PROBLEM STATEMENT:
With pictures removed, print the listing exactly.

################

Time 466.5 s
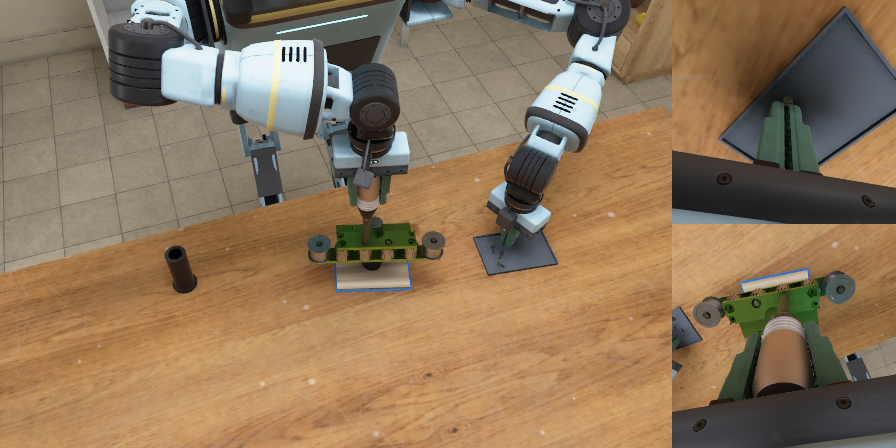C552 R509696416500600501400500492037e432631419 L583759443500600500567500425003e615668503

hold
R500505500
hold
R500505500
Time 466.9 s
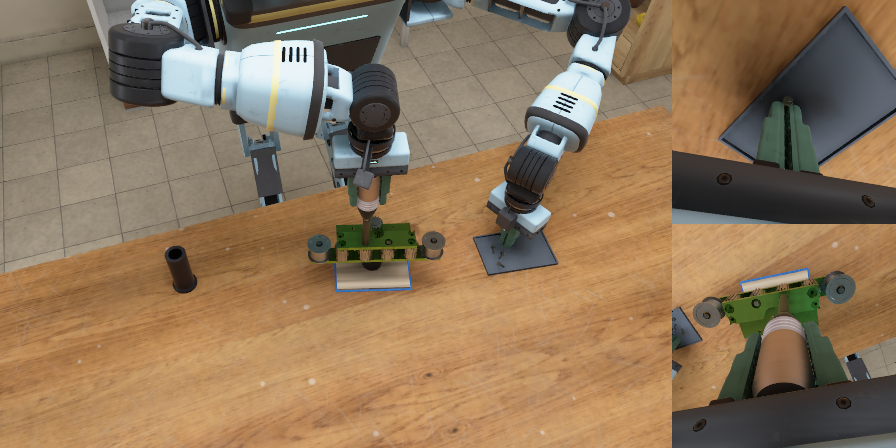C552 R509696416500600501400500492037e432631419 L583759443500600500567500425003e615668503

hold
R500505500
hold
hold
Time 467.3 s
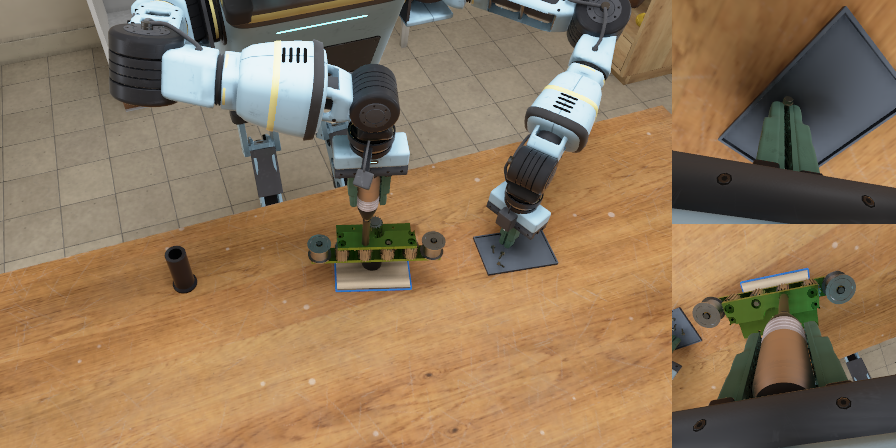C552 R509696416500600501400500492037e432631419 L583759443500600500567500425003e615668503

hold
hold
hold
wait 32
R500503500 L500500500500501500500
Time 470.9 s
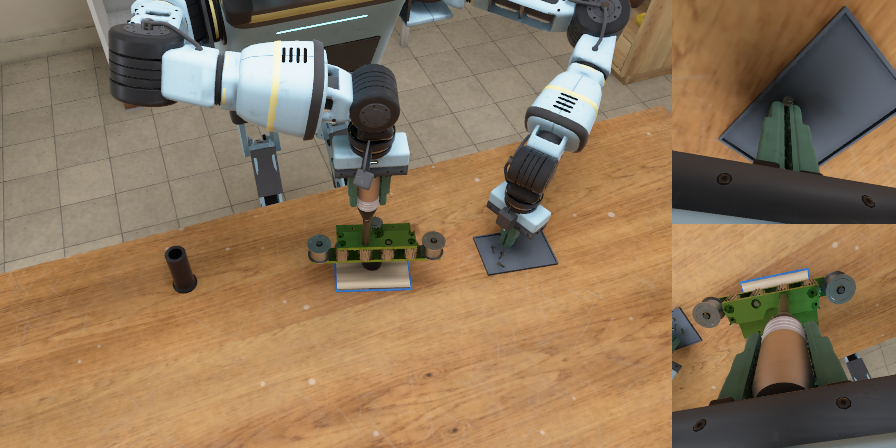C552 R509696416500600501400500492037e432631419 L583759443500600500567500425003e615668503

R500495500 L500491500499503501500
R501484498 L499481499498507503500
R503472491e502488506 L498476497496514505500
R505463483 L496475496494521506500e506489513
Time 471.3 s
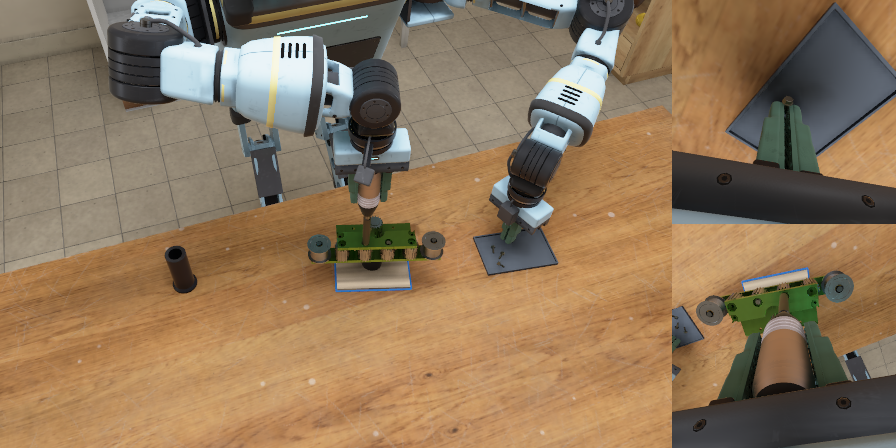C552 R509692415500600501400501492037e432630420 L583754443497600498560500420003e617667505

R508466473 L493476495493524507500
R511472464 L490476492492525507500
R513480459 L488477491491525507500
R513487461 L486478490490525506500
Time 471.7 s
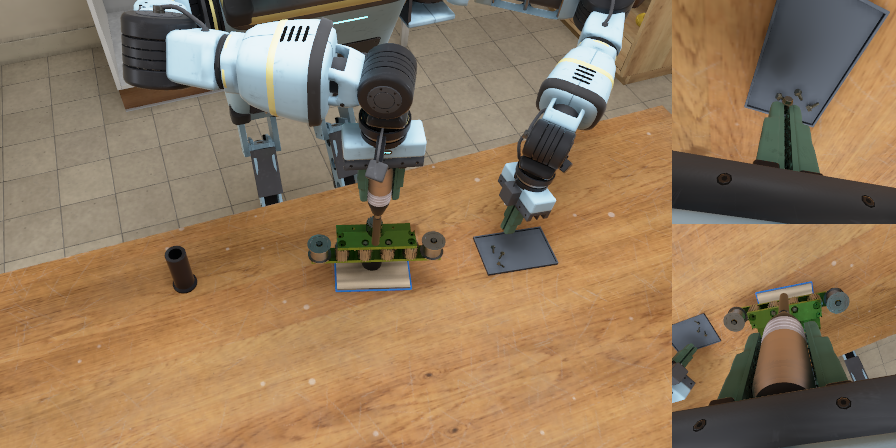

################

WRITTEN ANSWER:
Time 466.5 s
C552 R509696416500600501400500492037e432631419 L583759443500600500567500425003e615668503

hold
R500505500
hold
R500505500
Time 466.9 s
C552 R509696416500600501400500492037e432631419 L583759443500600500567500425003e615668503

hold
R500505500
hold
hold
Time 467.3 s
C552 R509696416500600501400500492037e432631419 L583759443500600500567500425003e615668503

hold
hold
hold
wait 32
R500503500 L500500500500501500500
Time 470.9 s
C552 R509696416500600501400500492037e432631419 L583759443500600500567500425003e615668503

R500495500 L500491500499503501500
R501484498 L499481499498507503500
R503472491e502488506 L498476497496514505500
R505463483 L496475496494521506500e506489513
Time 471.3 s
C552 R509692415500600501400501492037e432630420 L583754443497600498560500420003e617667505

R508466473 L493476495493524507500
R511472464 L490476492492525507500
R513480459 L488477491491525507500
R513487461 L486478490490525506500
Time 471.7 s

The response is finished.